There are many ways to make sure that your finances are in good health, as the new year gets underway. One of them—knowing how to spot a scam—is often ignored. The result is that many people are swindled out of their hard-earned savings every year. While 2015 was a year of many familiar scams, 2016 promises new scams as thieves take advantage of election fever, technological trends, and an inadvertent helping hand from the government.
To help you become more knowledgeable about these new scams, we asked David Dewey, director of research at Pindrop Security, a firm that provides anti-fraud detection technology for call centers and phone users, to tell us about the latest trends in identity theft and phone fraud. Here’s what you need to watch out for in 2016:
Uncle Sam Impersonators
2015 was the year of the IRS scam: Scammers impersonating the IRS and intimidating consumers into paying penalties for “back taxes” accounted for nearly a quarter of all scams reported to the Better Business Bureau. Expect worse in 2016.
Buried in the Congressional budget bill was a provision allowing debt collectors to use robocall technology to pursue anyone owing government debt—think overdue student loans and Freddie Mac and Fannie Mae mortgages.
Until now, consumers were advised—correctly—that the government would never initiate contact by phone, and just this past June the Federal Communications Commission strengthened protections against debt collectors calling a cellphone to dun late-paying loan holders. In 2016, that will no longer be true—and new scams will likely take advantage of this.
“We expect to see a spike in scammers targeting overdue student loans, Freddie Mac and Fannie Mae mortgage debt—things other than just taxes,” warns Dewey.
Tip: Don’t trust the number that shows up on your caller ID. “If someone calls to collect money, tell the caller you want to conduct the transaction in person and that you will come to his office,” says Dewey. “That almost always shuts down a scammer. If he's legitimate, he’ll give you an address.”
Amid the onslaught of political phone spam consumers can expect this election year are new scams that Pindrop’s researchers have never seen before.
The basic scam starts with scammers spoofing a candidate’s phone number so that the call seems to come from campaign headquarters and inviting you to join a virtual “town hall” meeting with the candidate. The meeting sounds legitimate because the scammers have either patched together portions of previous town halls or use a talented voice actor to imitate the candidate. At a certain point, the call is interrupted and you’re asked to press #1 to make a donation. By this time, your emotions are involved and you think, “Yes! I want to support my candidate!” So you give out your credit card number. Not only have you handed over money to an unknown entity, you have opened the door to identity theft.

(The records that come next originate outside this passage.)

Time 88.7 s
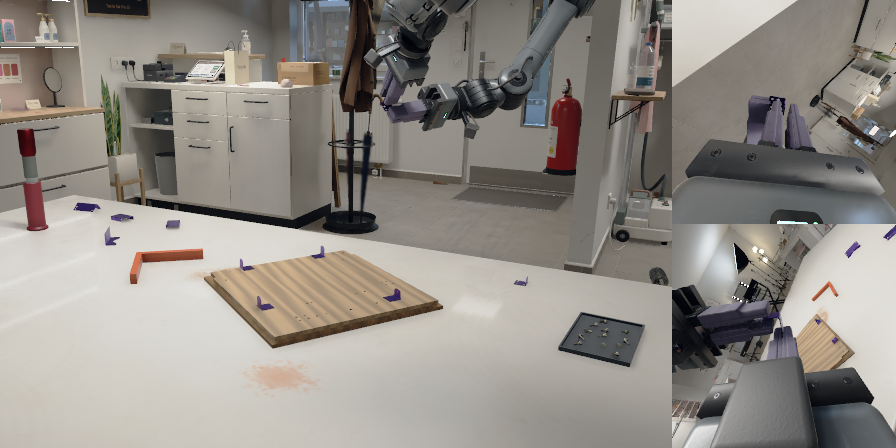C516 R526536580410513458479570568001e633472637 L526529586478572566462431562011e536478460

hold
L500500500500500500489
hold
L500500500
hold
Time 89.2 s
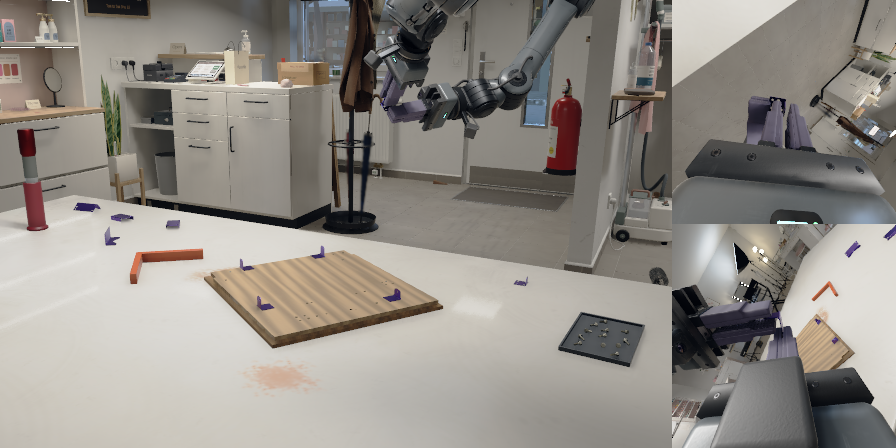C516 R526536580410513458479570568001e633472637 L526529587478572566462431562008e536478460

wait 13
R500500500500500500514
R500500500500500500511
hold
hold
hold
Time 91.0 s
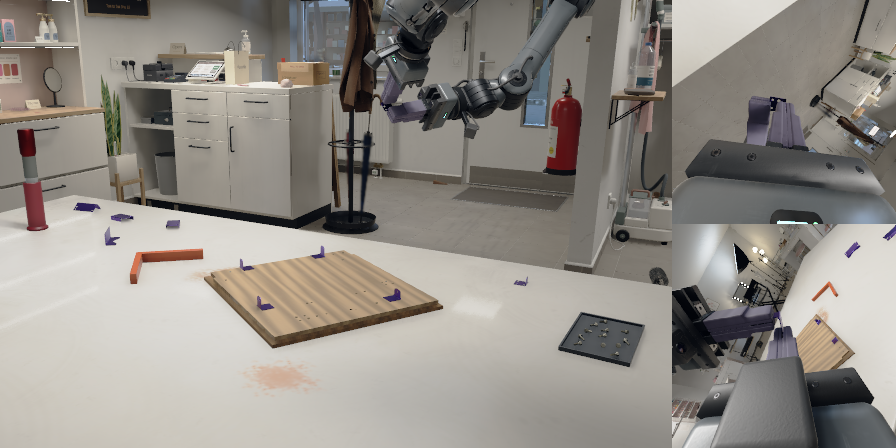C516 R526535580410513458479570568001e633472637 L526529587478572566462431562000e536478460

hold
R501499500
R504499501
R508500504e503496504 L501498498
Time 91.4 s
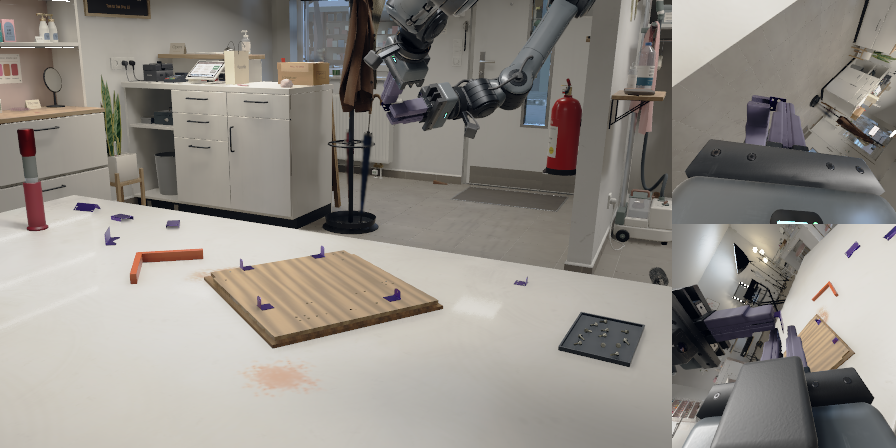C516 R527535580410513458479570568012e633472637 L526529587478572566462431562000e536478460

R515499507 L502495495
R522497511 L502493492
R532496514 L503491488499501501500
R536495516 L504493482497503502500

Tip: Never donate to a political campaign during an unsolicited phone call. “You don’t know whom you’re donating to,” warns Dewey. “There is no way to authenticate the person who’s on the call.”
Last year’s data hacks at extra-marital matchmaker Ashley Madison and toymaker VTech proved that scammers are after more than your credit card number. Instead, they glean personal information to build detailed profiles that can be used for sophisticated forms of identity theft that may not be immediately obvious.
“The [hacked] information is not directly financially related, but becomes a stepping stone to a financial motivator,” says Dewey.
For example, scammers could exploit the VTech data breach, which compromised the profiles of 6.4 million kids around the world, to hack identities for years. Because kids have no credit history and their parents generally don’t check their credit reports regularly, the theft might not be noticed until the kids grow up and apply for a credit card or financial aid for college.
Tip: This type of data breach could affect you even if your tastes don’t run to toys or hanky-panky. Dewey points out that the healthcare industry is a rich target for new scams, as are popular “sharing economy” sites, such as Uber and AirBnB. Stay tuned—and stay alert.
Mobile Wallet Pickpockets
Scammers thwarted by the added protection of chip-embedded credit cards have a promising alternative: mobile wallets. Thieves increasingly tap funds by tapping into the accounts of others through Apple Pay, Google Wallet, Samsung Pay, Android Pay, PayPal, and others.
Dewey put the security of mobile wallets to a little test: First, he secretly copied credit card numbers and expiration dates from a few colleagues at Pindrop. A little Google investigating revealed the answers to “secure” identification questions (such as a colleague's mother's maiden name) needed to activate the colleague's card under Dewey’s mobile wallet account. Within minutes, Dewey had strolled over to Whole Foods and bought lunch for the office—paid for by his unwitting colleague. (The colleague was reimbursed.)
“It’s amazing how easy it was to add somebody else’s credit card info to my Apple Pay account,” Dewey recalls.
Tip: There will be new scams that will find new loopholes and workarounds to take advantage of new technologies. Check your credit card statements carefully for unexpected charges.